Seller: There is no immediate problem I need to fix. I’m not doing or giving a thing. If I wasn’t selling the house, I wouldn’t have to spend any money.
Engineer: You’re both right.
Now What? How do we fairly distribute economic risk in these situations?
All real estate purchases carry inherent risk. This applies to whether the property is brand new or 100 years old or anywhere in-between. We cannot remove the risk from the transaction. What we seek to do is normalize the risk. We seek for repairs or credits to bring our clients risk in line with the normal level of risk that is inherent in any home purchase.
These types of issues typically have either a time risk (there is a chance the problem will get worse with time and require repairs) or a concealment risk (there is a chance that if you remove the ceiling you will find a problem which will require repairs). Is there a fair way to quantify and distribute this risk?
The first step is determining the two extremes of outcomes within reason. Obviously, there is always the risk that additional items requiring repair may be identified when any work is done. There is always the slight risk that you will change a light fixture and discover extensive termite damage. This is “normal” risk. On a slightly bulged foundation wall with a small crack, the simplest outcome is usually patching the crack, addressing the usual or obvious causes, and monitoring the wall. The most extensive outcome would be rebuilding the wall. For arguments sake, we will assume that the simplest option would cost $2500.00 and the extensive option would cost $30,000.00. Note that we are not using “best” and “worst” case-since those terms can be highly relative to each side of a transaction.
The next step is determining probabilities of outcomes. Since the wall does not require any immediate reinforcement, it is highly likely that if monitored, action such as reinforcing can be taken prior to the wall reaching the point where it needs to be rebuilt. The responsibility for monitoring falls onto the prospective buyer, but it their house at that point and they are responsible for maintaining it so the risk of not monitoring the wall is their risk alone. We have now narrowed the risk to $2500.00-$15,000.00 to reinforce the wall with CFRP strips, re-grade the exterior, and add exterior drainage. What is the likelihood of these outcomes? The Engineer must use a myriad of factors in assessing this. We have some information on these factors in our other CIP’s but the scope is beyond this paper. We will assume that based on the Engineer’s assessment, there is a 30% chance that the wall will need to be reinforced within the next 5 years and a 70% chance that the simpler, $2500.00 option will be the likely outcome. So at a bare minimum the buyer should be credited the $2500.00. What about the potential additional $12,500.00? Do we proportion it based on the risk? i.e. 30% of it equals $3750.00. If so, is that all assumed by the seller or is that number then proportioned?
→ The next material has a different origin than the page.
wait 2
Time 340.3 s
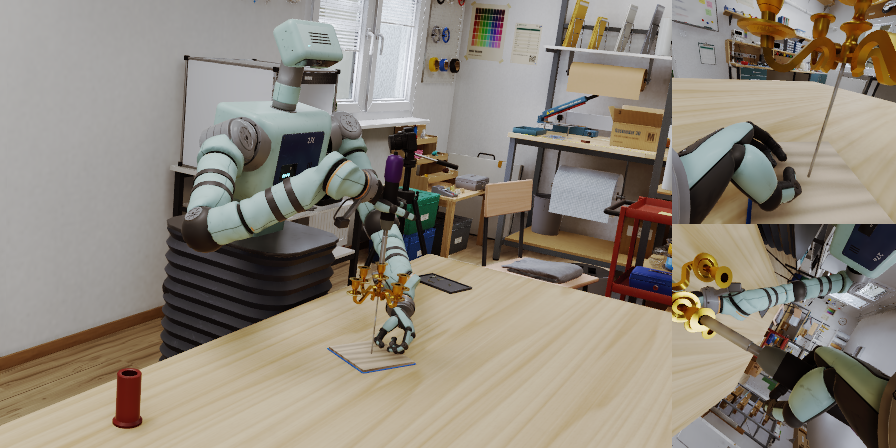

What about a time horizon? We used 5 years in this example. What is a reasonable amount of time that risk should still be proportioned? When should anything that happens be solely the responsibility of the new Owner? Is there a “statute of limitations” on risk?
Is $6250.00 ($2500 + $3750) a fair credit in this circumstance? All we can do as Engineer’s is provide as much information as clear as we can. Ultimately, it is up to the buyer and seller to negotiate a solution.